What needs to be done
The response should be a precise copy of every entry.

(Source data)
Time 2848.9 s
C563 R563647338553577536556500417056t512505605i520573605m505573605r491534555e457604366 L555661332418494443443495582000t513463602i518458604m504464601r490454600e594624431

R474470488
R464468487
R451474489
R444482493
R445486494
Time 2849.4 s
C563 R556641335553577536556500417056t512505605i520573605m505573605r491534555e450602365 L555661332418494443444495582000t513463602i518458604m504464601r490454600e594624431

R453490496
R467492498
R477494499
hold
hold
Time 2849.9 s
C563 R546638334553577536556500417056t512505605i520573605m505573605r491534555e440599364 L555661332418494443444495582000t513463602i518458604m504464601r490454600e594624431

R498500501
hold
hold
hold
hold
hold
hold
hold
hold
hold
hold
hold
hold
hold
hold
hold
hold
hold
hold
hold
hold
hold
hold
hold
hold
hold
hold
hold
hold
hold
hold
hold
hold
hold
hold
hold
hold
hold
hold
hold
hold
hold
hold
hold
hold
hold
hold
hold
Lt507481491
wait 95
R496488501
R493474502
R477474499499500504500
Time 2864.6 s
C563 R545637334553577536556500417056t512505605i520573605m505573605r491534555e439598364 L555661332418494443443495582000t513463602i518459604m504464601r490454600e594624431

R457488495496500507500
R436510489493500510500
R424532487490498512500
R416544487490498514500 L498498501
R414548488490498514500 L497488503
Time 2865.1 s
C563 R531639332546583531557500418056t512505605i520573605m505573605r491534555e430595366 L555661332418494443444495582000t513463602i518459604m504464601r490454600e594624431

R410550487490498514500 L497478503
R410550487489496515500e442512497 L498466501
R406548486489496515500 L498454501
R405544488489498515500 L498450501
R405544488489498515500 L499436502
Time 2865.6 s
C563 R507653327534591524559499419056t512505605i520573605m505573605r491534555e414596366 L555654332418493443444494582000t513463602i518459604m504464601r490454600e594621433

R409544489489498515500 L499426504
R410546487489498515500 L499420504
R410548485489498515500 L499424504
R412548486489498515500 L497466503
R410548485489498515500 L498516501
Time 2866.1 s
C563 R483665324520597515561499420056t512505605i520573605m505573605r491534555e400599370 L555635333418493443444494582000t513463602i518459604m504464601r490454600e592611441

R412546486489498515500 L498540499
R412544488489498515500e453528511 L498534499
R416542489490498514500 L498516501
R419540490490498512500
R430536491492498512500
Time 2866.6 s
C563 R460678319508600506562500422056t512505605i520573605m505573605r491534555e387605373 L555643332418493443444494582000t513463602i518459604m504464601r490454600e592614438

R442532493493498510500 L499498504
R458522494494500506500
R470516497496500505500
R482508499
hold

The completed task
Time 2848.9 s
C563 R563647338553577536556500417056t512505605i520573605m505573605r491534555e457604366 L555661332418494443443495582000t513463602i518458604m504464601r490454600e594624431

R474470488
R464468487
R451474489
R444482493
R445486494
Time 2849.4 s
C563 R556641335553577536556500417056t512505605i520573605m505573605r491534555e450602365 L555661332418494443444495582000t513463602i518458604m504464601r490454600e594624431

R453490496
R467492498
R477494499
hold
hold
Time 2849.9 s
C563 R546638334553577536556500417056t512505605i520573605m505573605r491534555e440599364 L555661332418494443444495582000t513463602i518458604m504464601r490454600e594624431

R498500501
hold
hold
hold
hold
hold
hold
hold
hold
hold
hold
hold
hold
hold
hold
hold
hold
hold
hold
hold
hold
hold
hold
hold
hold
hold
hold
hold
hold
hold
hold
hold
hold
hold
hold
hold
hold
hold
hold
hold
hold
hold
hold
hold
hold
hold
hold
hold
Lt507481491
wait 95
R496488501
R493474502
R477474499499500504500
Time 2864.6 s
C563 R545637334553577536556500417056t512505605i520573605m505573605r491534555e439598364 L555661332418494443443495582000t513463602i518459604m504464601r490454600e594624431

R457488495496500507500
R436510489493500510500
R424532487490498512500
R416544487490498514500 L498498501
R414548488490498514500 L497488503
Time 2865.1 s
C563 R531639332546583531557500418056t512505605i520573605m505573605r491534555e430595366 L555661332418494443444495582000t513463602i518459604m504464601r490454600e594624431

R410550487490498514500 L497478503
R410550487489496515500e442512497 L498466501
R406548486489496515500 L498454501
R405544488489498515500 L498450501
R405544488489498515500 L499436502
Time 2865.6 s
C563 R507653327534591524559499419056t512505605i520573605m505573605r491534555e414596366 L555654332418493443444494582000t513463602i518459604m504464601r490454600e594621433

R409544489489498515500 L499426504
R410546487489498515500 L499420504
R410548485489498515500 L499424504
R412548486489498515500 L497466503
R410548485489498515500 L498516501
Time 2866.1 s
C563 R483665324520597515561499420056t512505605i520573605m505573605r491534555e400599370 L555635333418493443444494582000t513463602i518459604m504464601r490454600e592611441

R412546486489498515500 L498540499
R412544488489498515500e453528511 L498534499
R416542489490498514500 L498516501
R419540490490498512500
R430536491492498512500
Time 2866.6 s
C563 R460678319508600506562500422056t512505605i520573605m505573605r491534555e387605373 L555643332418493443444494582000t513463602i518459604m504464601r490454600e592614438

R442532493493498510500 L499498504
R458522494494500506500
R470516497496500505500
R482508499
hold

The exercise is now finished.